FERC Thursday approved Iroquois Gas Transmission System LP’s request to use its existing import facilities at the United States-Canadian border to export gas to Canada in light of the growing supply of shale gas in the United States.
In its application Iroquois told the Federal Energy Regulatory Commission (FERC) that it believed with the anticipated development of shale gas production near its interstate pipeline, additional supplies of gas would likely enter its system in the foreseeable future, thus expanding the opportunities for export to Canadian markets.
Iroquois won’t have to build new facilities to export the gas. It has recently established facilities at its interconnection with Algonquin Gas Transmission at Brookfield, CT, to carry exports. “Now that Iroquois has established its interconnection with Algonquin for the receipt of natural gas…the opportunity exists for Iroquois not only to transport gas from Waddington [NY] to points south on its pipeline system, but also to transport gas received at Brookfield…to points north” in Canada, Iroquois said in its proposal [CP10-422].
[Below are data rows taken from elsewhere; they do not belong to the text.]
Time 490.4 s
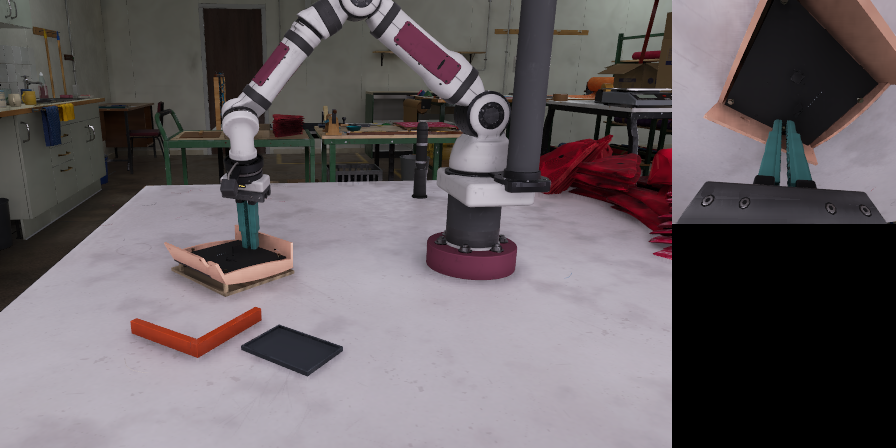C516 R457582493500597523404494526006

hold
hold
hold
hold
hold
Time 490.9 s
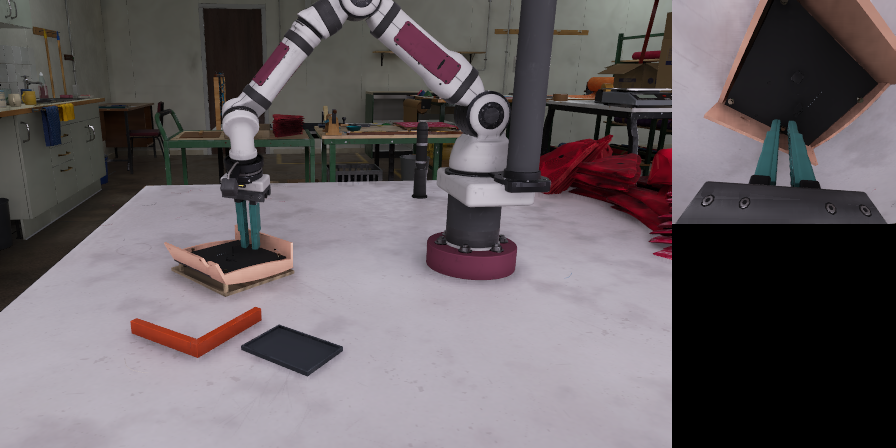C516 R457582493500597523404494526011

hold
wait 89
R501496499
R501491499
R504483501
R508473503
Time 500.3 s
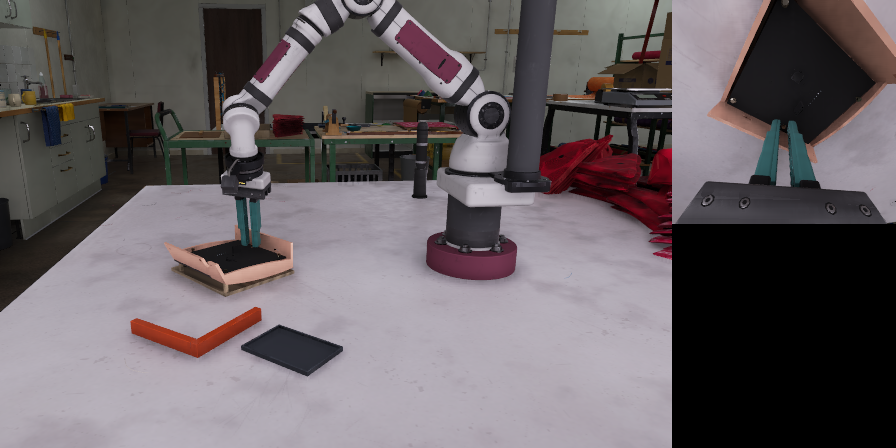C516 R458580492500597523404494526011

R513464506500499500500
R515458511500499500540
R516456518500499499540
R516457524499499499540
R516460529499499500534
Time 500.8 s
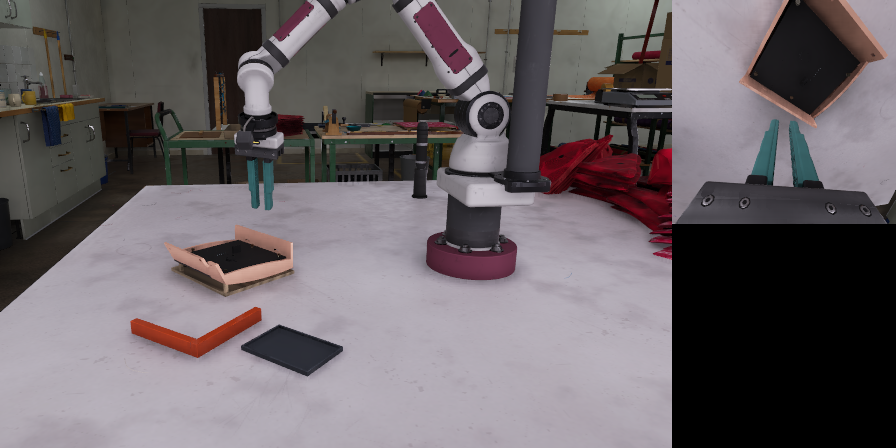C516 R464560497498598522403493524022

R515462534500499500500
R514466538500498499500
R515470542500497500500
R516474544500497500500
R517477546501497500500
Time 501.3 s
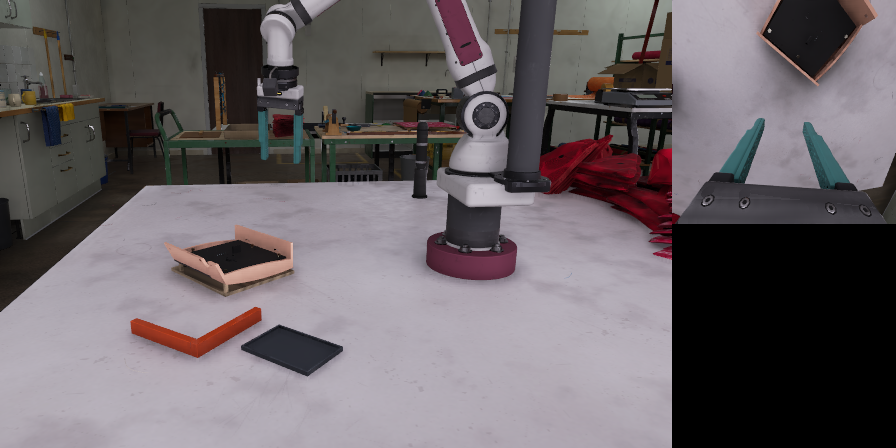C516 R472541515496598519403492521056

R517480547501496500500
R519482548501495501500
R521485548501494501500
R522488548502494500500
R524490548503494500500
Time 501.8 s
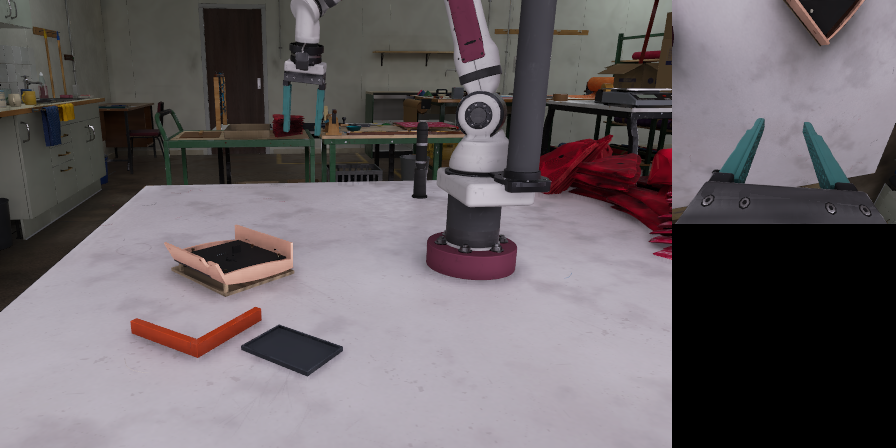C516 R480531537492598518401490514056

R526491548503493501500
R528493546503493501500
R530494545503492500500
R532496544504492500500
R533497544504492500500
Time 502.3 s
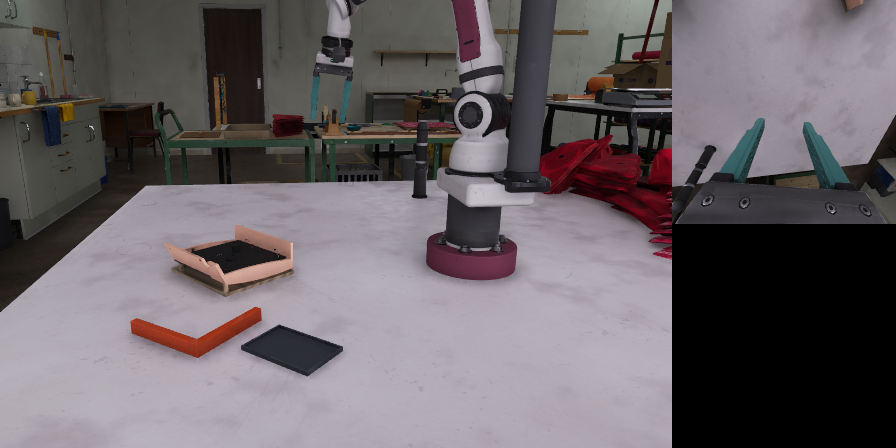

Iroquois received its original presidential permit to import gas in 1990. At the time Iroquois was constructed for the purpose of transporting Canadian gas to Northeast U.S. markets.
But now with its interconnection with Algonquin, Iroquois can physically receive and export U.S. gas to the Canadian market.
The Iroquois pipeline is owned by a limited partnership that is composed of five U.S. and Canadian energy companies. The pipeline extends from the New York-Canadian border near Iroquois, ON, at Waddington, through western Connecticut to its terminus in Commack, NY, and from Huntington to the Bronx.
Iroquois is not the only pipeline looking to export to Canada due to the bountiful supply of U.S. shale gas. Currently in the works is the Northern Access expansion of National Fuel Gas Supply, which will transport 320 MMcf/d of Marcellus Shale gas to connections with TransCanada Pipe Line near Lewiston, NY (see Daily GPI, April 29). Statoil has signed on for 100% of the capacity on the line, which is targeted for completion in June 2012. The project involves changes to the jointly owned Niagara Spur & Loop Line operated by Tennessee Gas Pipeline.
By 2020 estimates are the Marcellus shale could be producing between 10-20 Bcf/d, Greg Maliken of National Fuel Gas Co. said at the Eastern Oil & Gas Conference and Trade show. “Marcellus has changed everything,” he added.